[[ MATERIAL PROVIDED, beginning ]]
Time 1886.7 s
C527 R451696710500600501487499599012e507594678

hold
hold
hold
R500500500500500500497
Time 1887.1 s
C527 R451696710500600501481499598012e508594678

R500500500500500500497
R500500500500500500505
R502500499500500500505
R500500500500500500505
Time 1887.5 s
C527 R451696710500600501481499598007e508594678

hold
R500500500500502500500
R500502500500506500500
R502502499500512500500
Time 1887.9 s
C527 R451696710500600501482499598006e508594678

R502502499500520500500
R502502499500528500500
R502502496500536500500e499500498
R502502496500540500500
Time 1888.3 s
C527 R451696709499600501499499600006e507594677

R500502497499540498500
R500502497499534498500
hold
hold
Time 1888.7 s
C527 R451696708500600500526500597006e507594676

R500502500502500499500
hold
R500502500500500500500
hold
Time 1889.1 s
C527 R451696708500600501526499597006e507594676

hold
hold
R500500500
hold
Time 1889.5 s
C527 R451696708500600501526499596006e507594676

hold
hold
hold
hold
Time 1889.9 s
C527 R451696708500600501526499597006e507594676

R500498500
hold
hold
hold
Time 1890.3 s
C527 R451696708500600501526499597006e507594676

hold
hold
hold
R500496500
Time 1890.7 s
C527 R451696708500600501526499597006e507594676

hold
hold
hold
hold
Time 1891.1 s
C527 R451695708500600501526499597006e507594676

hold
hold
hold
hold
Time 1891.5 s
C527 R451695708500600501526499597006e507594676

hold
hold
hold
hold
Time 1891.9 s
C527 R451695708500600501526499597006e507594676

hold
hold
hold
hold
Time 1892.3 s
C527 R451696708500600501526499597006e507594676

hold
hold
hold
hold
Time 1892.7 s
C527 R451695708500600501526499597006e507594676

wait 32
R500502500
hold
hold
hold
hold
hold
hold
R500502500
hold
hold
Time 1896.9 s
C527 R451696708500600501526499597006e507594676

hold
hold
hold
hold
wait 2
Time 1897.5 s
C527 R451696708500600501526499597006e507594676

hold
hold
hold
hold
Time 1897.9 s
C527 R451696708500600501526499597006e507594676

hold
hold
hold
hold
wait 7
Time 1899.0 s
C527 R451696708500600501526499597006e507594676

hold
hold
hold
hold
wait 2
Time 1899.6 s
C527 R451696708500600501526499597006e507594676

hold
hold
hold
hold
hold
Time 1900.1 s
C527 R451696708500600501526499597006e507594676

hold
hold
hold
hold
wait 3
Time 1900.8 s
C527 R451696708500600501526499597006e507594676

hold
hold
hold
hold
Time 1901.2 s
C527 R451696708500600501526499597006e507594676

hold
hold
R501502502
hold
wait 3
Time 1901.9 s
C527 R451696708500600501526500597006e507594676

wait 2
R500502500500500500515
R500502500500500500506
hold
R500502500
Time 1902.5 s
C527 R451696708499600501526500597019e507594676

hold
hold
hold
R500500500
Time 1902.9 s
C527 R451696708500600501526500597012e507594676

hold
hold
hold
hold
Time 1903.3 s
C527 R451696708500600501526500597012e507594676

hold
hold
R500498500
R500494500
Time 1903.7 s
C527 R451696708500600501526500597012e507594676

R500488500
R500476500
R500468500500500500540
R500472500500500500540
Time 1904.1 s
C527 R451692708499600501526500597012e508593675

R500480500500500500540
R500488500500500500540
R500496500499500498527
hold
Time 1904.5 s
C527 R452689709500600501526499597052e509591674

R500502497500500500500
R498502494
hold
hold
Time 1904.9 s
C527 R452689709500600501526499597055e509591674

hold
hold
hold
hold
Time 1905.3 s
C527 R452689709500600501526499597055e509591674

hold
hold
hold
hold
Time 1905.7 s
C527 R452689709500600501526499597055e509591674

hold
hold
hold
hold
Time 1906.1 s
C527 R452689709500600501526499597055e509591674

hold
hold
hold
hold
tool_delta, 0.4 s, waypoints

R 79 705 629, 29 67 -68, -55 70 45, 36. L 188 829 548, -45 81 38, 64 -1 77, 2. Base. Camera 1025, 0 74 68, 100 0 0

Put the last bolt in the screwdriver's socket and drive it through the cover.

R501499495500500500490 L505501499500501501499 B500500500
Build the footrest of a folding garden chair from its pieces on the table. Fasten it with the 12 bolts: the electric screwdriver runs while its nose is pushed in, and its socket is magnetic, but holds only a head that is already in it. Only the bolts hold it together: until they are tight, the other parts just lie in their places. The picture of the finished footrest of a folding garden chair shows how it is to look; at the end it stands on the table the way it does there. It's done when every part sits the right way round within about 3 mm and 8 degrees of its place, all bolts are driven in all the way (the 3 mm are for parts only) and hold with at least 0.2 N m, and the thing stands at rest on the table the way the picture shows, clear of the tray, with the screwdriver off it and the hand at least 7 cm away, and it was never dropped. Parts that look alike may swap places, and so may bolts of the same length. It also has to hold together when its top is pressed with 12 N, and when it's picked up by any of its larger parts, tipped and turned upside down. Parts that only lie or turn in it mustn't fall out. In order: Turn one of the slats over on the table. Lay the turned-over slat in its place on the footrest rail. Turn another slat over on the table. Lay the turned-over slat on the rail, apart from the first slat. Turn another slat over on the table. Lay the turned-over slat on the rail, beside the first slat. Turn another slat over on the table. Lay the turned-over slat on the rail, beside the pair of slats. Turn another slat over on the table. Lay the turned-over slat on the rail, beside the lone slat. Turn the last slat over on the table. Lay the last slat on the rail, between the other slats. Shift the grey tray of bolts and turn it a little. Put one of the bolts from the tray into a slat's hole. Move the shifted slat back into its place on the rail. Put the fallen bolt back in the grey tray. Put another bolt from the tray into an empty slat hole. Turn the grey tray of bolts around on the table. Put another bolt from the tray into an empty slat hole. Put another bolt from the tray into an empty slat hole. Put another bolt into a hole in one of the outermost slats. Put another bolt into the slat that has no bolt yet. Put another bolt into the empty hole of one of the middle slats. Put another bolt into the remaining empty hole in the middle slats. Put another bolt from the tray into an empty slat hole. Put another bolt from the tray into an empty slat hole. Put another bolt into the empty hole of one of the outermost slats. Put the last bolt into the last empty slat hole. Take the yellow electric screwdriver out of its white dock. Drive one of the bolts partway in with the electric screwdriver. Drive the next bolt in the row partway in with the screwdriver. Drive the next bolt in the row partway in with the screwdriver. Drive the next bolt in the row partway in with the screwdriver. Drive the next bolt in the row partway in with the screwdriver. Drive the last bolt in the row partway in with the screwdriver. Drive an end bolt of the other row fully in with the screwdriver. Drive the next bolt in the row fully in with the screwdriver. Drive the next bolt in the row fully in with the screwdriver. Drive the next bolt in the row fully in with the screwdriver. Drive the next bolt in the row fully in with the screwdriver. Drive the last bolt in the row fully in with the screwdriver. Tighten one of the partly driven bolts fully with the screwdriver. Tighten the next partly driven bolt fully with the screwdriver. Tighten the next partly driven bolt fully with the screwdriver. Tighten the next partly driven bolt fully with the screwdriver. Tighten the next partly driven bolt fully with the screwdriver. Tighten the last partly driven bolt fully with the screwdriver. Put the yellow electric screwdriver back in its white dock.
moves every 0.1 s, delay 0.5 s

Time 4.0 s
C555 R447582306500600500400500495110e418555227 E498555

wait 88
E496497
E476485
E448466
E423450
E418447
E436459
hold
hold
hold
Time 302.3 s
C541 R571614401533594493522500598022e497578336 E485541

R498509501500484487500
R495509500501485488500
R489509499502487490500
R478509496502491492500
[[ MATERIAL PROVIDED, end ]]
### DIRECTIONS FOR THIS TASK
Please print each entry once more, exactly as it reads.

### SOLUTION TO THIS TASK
Time 1886.7 s
C527 R451696710500600501487499599012e507594678

hold
hold
hold
R500500500500500500497
Time 1887.1 s
C527 R451696710500600501481499598012e508594678

R500500500500500500497
R500500500500500500505
R502500499500500500505
R500500500500500500505
Time 1887.5 s
C527 R451696710500600501481499598007e508594678

hold
R500500500500502500500
R500502500500506500500
R502502499500512500500
Time 1887.9 s
C527 R451696710500600501482499598006e508594678

R502502499500520500500
R502502499500528500500
R502502496500536500500e499500498
R502502496500540500500
Time 1888.3 s
C527 R451696709499600501499499600006e507594677

R500502497499540498500
R500502497499534498500
hold
hold
Time 1888.7 s
C527 R451696708500600500526500597006e507594676

R500502500502500499500
hold
R500502500500500500500
hold
Time 1889.1 s
C527 R451696708500600501526499597006e507594676

hold
hold
R500500500
hold
Time 1889.5 s
C527 R451696708500600501526499596006e507594676

hold
hold
hold
hold
Time 1889.9 s
C527 R451696708500600501526499597006e507594676

R500498500
hold
hold
hold
Time 1890.3 s
C527 R451696708500600501526499597006e507594676

hold
hold
hold
R500496500
Time 1890.7 s
C527 R451696708500600501526499597006e507594676

hold
hold
hold
hold
Time 1891.1 s
C527 R451695708500600501526499597006e507594676

hold
hold
hold
hold
Time 1891.5 s
C527 R451695708500600501526499597006e507594676

hold
hold
hold
hold
Time 1891.9 s
C527 R451695708500600501526499597006e507594676

hold
hold
hold
hold
Time 1892.3 s
C527 R451696708500600501526499597006e507594676

hold
hold
hold
hold
Time 1892.7 s
C527 R451695708500600501526499597006e507594676

wait 32
R500502500
hold
hold
hold
hold
hold
hold
R500502500
hold
hold
Time 1896.9 s
C527 R451696708500600501526499597006e507594676

hold
hold
hold
hold
wait 2
Time 1897.5 s
C527 R451696708500600501526499597006e507594676

hold
hold
hold
hold
Time 1897.9 s
C527 R451696708500600501526499597006e507594676

hold
hold
hold
hold
wait 7
Time 1899.0 s
C527 R451696708500600501526499597006e507594676

hold
hold
hold
hold
wait 2
Time 1899.6 s
C527 R451696708500600501526499597006e507594676

hold
hold
hold
hold
hold
Time 1900.1 s
C527 R451696708500600501526499597006e507594676

hold
hold
hold
hold
wait 3
Time 1900.8 s
C527 R451696708500600501526499597006e507594676

hold
hold
hold
hold
Time 1901.2 s
C527 R451696708500600501526499597006e507594676

hold
hold
R501502502
hold
wait 3
Time 1901.9 s
C527 R451696708500600501526500597006e507594676

wait 2
R500502500500500500515
R500502500500500500506
hold
R500502500
Time 1902.5 s
C527 R451696708499600501526500597019e507594676

hold
hold
hold
R500500500
Time 1902.9 s
C527 R451696708500600501526500597012e507594676

hold
hold
hold
hold
Time 1903.3 s
C527 R451696708500600501526500597012e507594676

hold
hold
R500498500
R500494500
Time 1903.7 s
C527 R451696708500600501526500597012e507594676

R500488500
R500476500
R500468500500500500540
R500472500500500500540
Time 1904.1 s
C527 R451692708499600501526500597012e508593675

R500480500500500500540
R500488500500500500540
R500496500499500498527
hold
Time 1904.5 s
C527 R452689709500600501526499597052e509591674

R500502497500500500500
R498502494
hold
hold
Time 1904.9 s
C527 R452689709500600501526499597055e509591674

hold
hold
hold
hold
Time 1905.3 s
C527 R452689709500600501526499597055e509591674

hold
hold
hold
hold
Time 1905.7 s
C527 R452689709500600501526499597055e509591674

hold
hold
hold
hold
Time 1906.1 s
C527 R452689709500600501526499597055e509591674

hold
hold
hold
hold
tool_delta, 0.4 s, waypoints

R 79 705 629, 29 67 -68, -55 70 45, 36. L 188 829 548, -45 81 38, 64 -1 77, 2. Base. Camera 1025, 0 74 68, 100 0 0

Put the last bolt in the screwdriver's socket and drive it through the cover.

R501499495500500500490 L505501499500501501499 B500500500
Build the footrest of a folding garden chair from its pieces on the table. Fasten it with the 12 bolts: the electric screwdriver runs while its nose is pushed in, and its socket is magnetic, but holds only a head that is already in it. Only the bolts hold it together: until they are tight, the other parts just lie in their places. The picture of the finished footrest of a folding garden chair shows how it is to look; at the end it stands on the table the way it does there. It's done when every part sits the right way round within about 3 mm and 8 degrees of its place, all bolts are driven in all the way (the 3 mm are for parts only) and hold with at least 0.2 N m, and the thing stands at rest on the table the way the picture shows, clear of the tray, with the screwdriver off it and the hand at least 7 cm away, and it was never dropped. Parts that look alike may swap places, and so may bolts of the same length. It also has to hold together when its top is pressed with 12 N, and when it's picked up by any of its larger parts, tipped and turned upside down. Parts that only lie or turn in it mustn't fall out. In order: Turn one of the slats over on the table. Lay the turned-over slat in its place on the footrest rail. Turn another slat over on the table. Lay the turned-over slat on the rail, apart from the first slat. Turn another slat over on the table. Lay the turned-over slat on the rail, beside the first slat. Turn another slat over on the table. Lay the turned-over slat on the rail, beside the pair of slats. Turn another slat over on the table. Lay the turned-over slat on the rail, beside the lone slat. Turn the last slat over on the table. Lay the last slat on the rail, between the other slats. Shift the grey tray of bolts and turn it a little. Put one of the bolts from the tray into a slat's hole. Move the shifted slat back into its place on the rail. Put the fallen bolt back in the grey tray. Put another bolt from the tray into an empty slat hole. Turn the grey tray of bolts around on the table. Put another bolt from the tray into an empty slat hole. Put another bolt from the tray into an empty slat hole. Put another bolt into a hole in one of the outermost slats. Put another bolt into the slat that has no bolt yet. Put another bolt into the empty hole of one of the middle slats. Put another bolt into the remaining empty hole in the middle slats. Put another bolt from the tray into an empty slat hole. Put another bolt from the tray into an empty slat hole. Put another bolt into the empty hole of one of the outermost slats. Put the last bolt into the last empty slat hole. Take the yellow electric screwdriver out of its white dock. Drive one of the bolts partway in with the electric screwdriver. Drive the next bolt in the row partway in with the screwdriver. Drive the next bolt in the row partway in with the screwdriver. Drive the next bolt in the row partway in with the screwdriver. Drive the next bolt in the row partway in with the screwdriver. Drive the last bolt in the row partway in with the screwdriver. Drive an end bolt of the other row fully in with the screwdriver. Drive the next bolt in the row fully in with the screwdriver. Drive the next bolt in the row fully in with the screwdriver. Drive the next bolt in the row fully in with the screwdriver. Drive the next bolt in the row fully in with the screwdriver. Drive the last bolt in the row fully in with the screwdriver. Tighten one of the partly driven bolts fully with the screwdriver. Tighten the next partly driven bolt fully with the screwdriver. Tighten the next partly driven bolt fully with the screwdriver. Tighten the next partly driven bolt fully with the screwdriver. Tighten the next partly driven bolt fully with the screwdriver. Tighten the last partly driven bolt fully with the screwdriver. Put the yellow electric screwdriver back in its white dock.
moves every 0.1 s, delay 0.5 s

Time 4.0 s
C555 R447582306500600500400500495110e418555227 E498555

wait 88
E496497
E476485
E448466
E423450
E418447
E436459
hold
hold
hold
Time 302.3 s
C541 R571614401533594493522500598022e497578336 E485541

R498509501500484487500
R495509500501485488500
R489509499502487490500
R478509496502491492500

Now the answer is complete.